У нас есть свобода и молодость. А свобода плюс молодость вроде бы и называется любовью.
Помню ожидание любви. Буквально каждую секунду я чего-то жду. Как в аэропорту, где ты поджидаешь незнакомого человека. Держишься на виду, чтобы он мог подойти и сказать: «Это я».
Я знал, что скоро и у меня будет девушка в кожаной юбке…
Вот приближается Гага Смирнов, лет через десять женившийся на француженке. Вот Миша Захаров, который сейчас чуть ли не директор издательства. Арик Батист, тогда еще писавший романтические стихи. Лева Балиев, не помышлявший в те годы о дипломатической карьере. Будущий взяточник, заключенный и деклассированная личность – Клейн. Женя Рябов с красивой девушкой и неизменной магниевой вспышкой. (Я совершенно убежден, что можно покорить любую женщину, без конца фотографируя ее.)

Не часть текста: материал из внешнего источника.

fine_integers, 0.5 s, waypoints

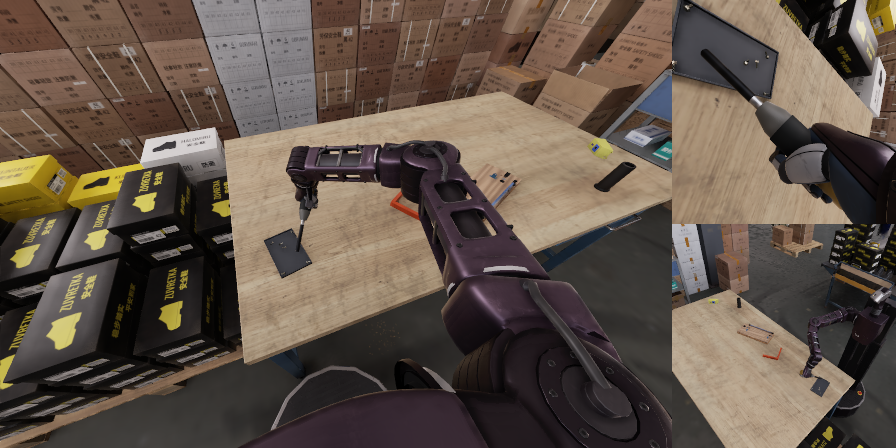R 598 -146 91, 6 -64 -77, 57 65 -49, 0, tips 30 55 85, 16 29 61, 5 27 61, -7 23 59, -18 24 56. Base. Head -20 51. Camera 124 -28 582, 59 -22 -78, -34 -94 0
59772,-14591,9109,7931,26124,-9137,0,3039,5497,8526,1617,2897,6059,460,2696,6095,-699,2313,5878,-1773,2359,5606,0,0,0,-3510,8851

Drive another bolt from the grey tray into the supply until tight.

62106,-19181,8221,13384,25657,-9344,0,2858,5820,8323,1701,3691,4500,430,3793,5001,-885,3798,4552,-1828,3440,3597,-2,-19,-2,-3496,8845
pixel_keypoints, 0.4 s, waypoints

Я понимаю, что Рябов здесь лишний. Он чересчур суетлив для победителя. А девушка слишком высокая. Ей не должны импонировать люди, рядом с которыми это бросается в глаза.
Она высокая, стройная. Голубая импортная кофточка открывает шею. Тени лежат возле хрупких ключиц.
Я протянул руку, назвал свое имя. Она сказала: «Тася».
И тотчас же выстрелила знаменитая ленинградская пушка. Как будто прозвучал невидимый восклицательный знак. Или заработал таинственный хронометр.